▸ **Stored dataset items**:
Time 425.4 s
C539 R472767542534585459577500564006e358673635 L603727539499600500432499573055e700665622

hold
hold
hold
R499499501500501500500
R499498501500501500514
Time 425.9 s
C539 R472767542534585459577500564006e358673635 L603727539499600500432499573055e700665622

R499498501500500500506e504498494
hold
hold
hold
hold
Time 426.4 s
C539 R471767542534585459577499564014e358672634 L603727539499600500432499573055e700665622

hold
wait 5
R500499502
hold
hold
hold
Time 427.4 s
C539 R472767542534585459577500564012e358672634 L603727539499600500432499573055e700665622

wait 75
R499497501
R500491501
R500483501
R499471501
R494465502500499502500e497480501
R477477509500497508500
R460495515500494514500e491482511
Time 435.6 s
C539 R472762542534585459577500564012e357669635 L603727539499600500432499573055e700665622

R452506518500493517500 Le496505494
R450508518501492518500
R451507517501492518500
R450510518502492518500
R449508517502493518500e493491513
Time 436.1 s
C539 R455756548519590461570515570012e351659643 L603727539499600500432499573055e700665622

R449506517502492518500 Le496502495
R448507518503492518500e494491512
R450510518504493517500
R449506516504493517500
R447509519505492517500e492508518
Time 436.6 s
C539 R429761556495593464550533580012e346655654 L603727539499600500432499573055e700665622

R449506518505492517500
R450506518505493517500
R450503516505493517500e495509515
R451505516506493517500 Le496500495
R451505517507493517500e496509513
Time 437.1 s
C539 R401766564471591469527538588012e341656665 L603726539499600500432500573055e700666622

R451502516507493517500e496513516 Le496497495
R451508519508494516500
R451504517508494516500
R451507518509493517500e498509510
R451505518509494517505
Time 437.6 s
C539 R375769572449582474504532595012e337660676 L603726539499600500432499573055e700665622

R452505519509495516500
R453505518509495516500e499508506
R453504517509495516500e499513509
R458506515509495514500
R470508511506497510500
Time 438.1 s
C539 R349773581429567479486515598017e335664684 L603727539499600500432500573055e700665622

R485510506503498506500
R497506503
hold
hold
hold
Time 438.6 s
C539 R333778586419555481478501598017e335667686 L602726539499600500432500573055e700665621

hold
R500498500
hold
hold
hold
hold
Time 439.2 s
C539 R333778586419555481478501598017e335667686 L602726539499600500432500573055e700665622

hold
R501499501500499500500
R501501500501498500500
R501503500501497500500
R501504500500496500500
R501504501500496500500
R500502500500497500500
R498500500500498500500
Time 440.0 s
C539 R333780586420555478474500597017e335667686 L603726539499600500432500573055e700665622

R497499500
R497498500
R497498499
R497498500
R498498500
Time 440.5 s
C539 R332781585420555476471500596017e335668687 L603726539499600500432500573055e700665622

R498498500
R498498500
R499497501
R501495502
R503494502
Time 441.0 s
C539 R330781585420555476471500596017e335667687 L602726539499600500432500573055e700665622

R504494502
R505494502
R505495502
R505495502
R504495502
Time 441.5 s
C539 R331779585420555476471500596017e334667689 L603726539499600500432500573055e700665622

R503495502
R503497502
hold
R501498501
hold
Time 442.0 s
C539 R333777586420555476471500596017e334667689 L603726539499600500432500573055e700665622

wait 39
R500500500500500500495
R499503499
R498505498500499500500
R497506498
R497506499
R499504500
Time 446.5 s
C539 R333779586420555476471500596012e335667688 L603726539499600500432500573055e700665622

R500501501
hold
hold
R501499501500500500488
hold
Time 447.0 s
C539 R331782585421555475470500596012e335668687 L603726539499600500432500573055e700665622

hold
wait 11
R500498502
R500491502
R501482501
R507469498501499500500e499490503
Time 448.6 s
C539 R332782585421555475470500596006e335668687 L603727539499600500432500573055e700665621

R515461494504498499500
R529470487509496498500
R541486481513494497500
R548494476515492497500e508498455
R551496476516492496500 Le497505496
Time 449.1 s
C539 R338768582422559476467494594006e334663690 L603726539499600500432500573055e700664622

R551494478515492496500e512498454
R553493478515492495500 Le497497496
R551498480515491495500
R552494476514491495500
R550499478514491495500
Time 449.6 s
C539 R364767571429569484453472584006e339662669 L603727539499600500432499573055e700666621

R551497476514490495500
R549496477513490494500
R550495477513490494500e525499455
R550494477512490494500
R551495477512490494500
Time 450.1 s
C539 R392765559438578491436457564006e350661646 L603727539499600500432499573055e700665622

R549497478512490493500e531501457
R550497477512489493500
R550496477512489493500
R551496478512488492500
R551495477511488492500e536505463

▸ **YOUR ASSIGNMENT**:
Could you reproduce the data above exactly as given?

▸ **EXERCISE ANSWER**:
Time 425.4 s
C539 R472767542534585459577500564006e358673635 L603727539499600500432499573055e700665622

hold
hold
hold
R499499501500501500500
R499498501500501500514
Time 425.9 s
C539 R472767542534585459577500564006e358673635 L603727539499600500432499573055e700665622

R499498501500500500506e504498494
hold
hold
hold
hold
Time 426.4 s
C539 R471767542534585459577499564014e358672634 L603727539499600500432499573055e700665622

hold
wait 5
R500499502
hold
hold
hold
Time 427.4 s
C539 R472767542534585459577500564012e358672634 L603727539499600500432499573055e700665622

wait 75
R499497501
R500491501
R500483501
R499471501
R494465502500499502500e497480501
R477477509500497508500
R460495515500494514500e491482511
Time 435.6 s
C539 R472762542534585459577500564012e357669635 L603727539499600500432499573055e700665622

R452506518500493517500 Le496505494
R450508518501492518500
R451507517501492518500
R450510518502492518500
R449508517502493518500e493491513
Time 436.1 s
C539 R455756548519590461570515570012e351659643 L603727539499600500432499573055e700665622

R449506517502492518500 Le496502495
R448507518503492518500e494491512
R450510518504493517500
R449506516504493517500
R447509519505492517500e492508518
Time 436.6 s
C539 R429761556495593464550533580012e346655654 L603727539499600500432499573055e700665622

R449506518505492517500
R450506518505493517500
R450503516505493517500e495509515
R451505516506493517500 Le496500495
R451505517507493517500e496509513
Time 437.1 s
C539 R401766564471591469527538588012e341656665 L603726539499600500432500573055e700666622

R451502516507493517500e496513516 Le496497495
R451508519508494516500
R451504517508494516500
R451507518509493517500e498509510
R451505518509494517505
Time 437.6 s
C539 R375769572449582474504532595012e337660676 L603726539499600500432499573055e700665622

R452505519509495516500
R453505518509495516500e499508506
R453504517509495516500e499513509
R458506515509495514500
R470508511506497510500
Time 438.1 s
C539 R349773581429567479486515598017e335664684 L603727539499600500432500573055e700665622

R485510506503498506500
R497506503
hold
hold
hold
Time 438.6 s
C539 R333778586419555481478501598017e335667686 L602726539499600500432500573055e700665621

hold
R500498500
hold
hold
hold
hold
Time 439.2 s
C539 R333778586419555481478501598017e335667686 L602726539499600500432500573055e700665622

hold
R501499501500499500500
R501501500501498500500
R501503500501497500500
R501504500500496500500
R501504501500496500500
R500502500500497500500
R498500500500498500500
Time 440.0 s
C539 R333780586420555478474500597017e335667686 L603726539499600500432500573055e700665622

R497499500
R497498500
R497498499
R497498500
R498498500
Time 440.5 s
C539 R332781585420555476471500596017e335668687 L603726539499600500432500573055e700665622

R498498500
R498498500
R499497501
R501495502
R503494502
Time 441.0 s
C539 R330781585420555476471500596017e335667687 L602726539499600500432500573055e700665622

R504494502
R505494502
R505495502
R505495502
R504495502
Time 441.5 s
C539 R331779585420555476471500596017e334667689 L603726539499600500432500573055e700665622

R503495502
R503497502
hold
R501498501
hold
Time 442.0 s
C539 R333777586420555476471500596017e334667689 L603726539499600500432500573055e700665622

wait 39
R500500500500500500495
R499503499
R498505498500499500500
R497506498
R497506499
R499504500
Time 446.5 s
C539 R333779586420555476471500596012e335667688 L603726539499600500432500573055e700665622

R500501501
hold
hold
R501499501500500500488
hold
Time 447.0 s
C539 R331782585421555475470500596012e335668687 L603726539499600500432500573055e700665622

hold
wait 11
R500498502
R500491502
R501482501
R507469498501499500500e499490503
Time 448.6 s
C539 R332782585421555475470500596006e335668687 L603727539499600500432500573055e700665621

R515461494504498499500
R529470487509496498500
R541486481513494497500
R548494476515492497500e508498455
R551496476516492496500 Le497505496
Time 449.1 s
C539 R338768582422559476467494594006e334663690 L603726539499600500432500573055e700664622

R551494478515492496500e512498454
R553493478515492495500 Le497497496
R551498480515491495500
R552494476514491495500
R550499478514491495500
Time 449.6 s
C539 R364767571429569484453472584006e339662669 L603727539499600500432499573055e700666621

R551497476514490495500
R549496477513490494500
R550495477513490494500e525499455
R550494477512490494500
R551495477512490494500
Time 450.1 s
C539 R392765559438578491436457564006e350661646 L603727539499600500432499573055e700665622

R549497478512490493500e531501457
R550497477512489493500
R550496477512489493500
R551496478512488492500
R551495477511488492500e536505463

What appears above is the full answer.